Is Your Cat's Medicine Working?
There’s a new clinical design to determine whether medicines designed for cats are actually doing the job.
In designing the new method, researchers from North Carolina State worked to overcome the “placebo effect” in a pain-management study of cats. Evaluating the effectiveness of a medicine is difficult when it comes to cats, who may not reveal the pain they are suffering and who also are resistant to taking medication.

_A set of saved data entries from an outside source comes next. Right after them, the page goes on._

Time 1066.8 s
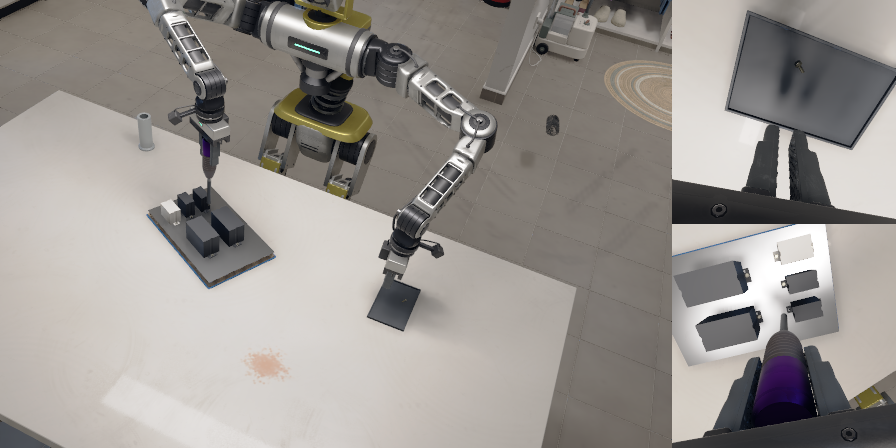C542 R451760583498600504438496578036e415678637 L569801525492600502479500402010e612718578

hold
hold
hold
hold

As a result, the effectiveness of medications have been extremely difficult to measure, especially since the owner’s relationship to the cat is another factor that may determine an animal’s response. Additionally, owners may also erroneously perceive their pet’s response.
Not surprisingly, all these factors make veterinary research much more difficult. “In veterinary medicine, we’re one step removed from the patient, and so we run into what we call the ‘caregiver placebo effect,’ which is how we refer to a number of factors that result in unconscious influence on owners’ responses,” says Margaret Gruen, NC State veterinary clinician and researcher. “Merely observing behavior can change it, and any changes in daily routine, like administering medication, will affect the way you relate to that animal and change its behavior. We cannot get away from this, so we need to find a way around it.”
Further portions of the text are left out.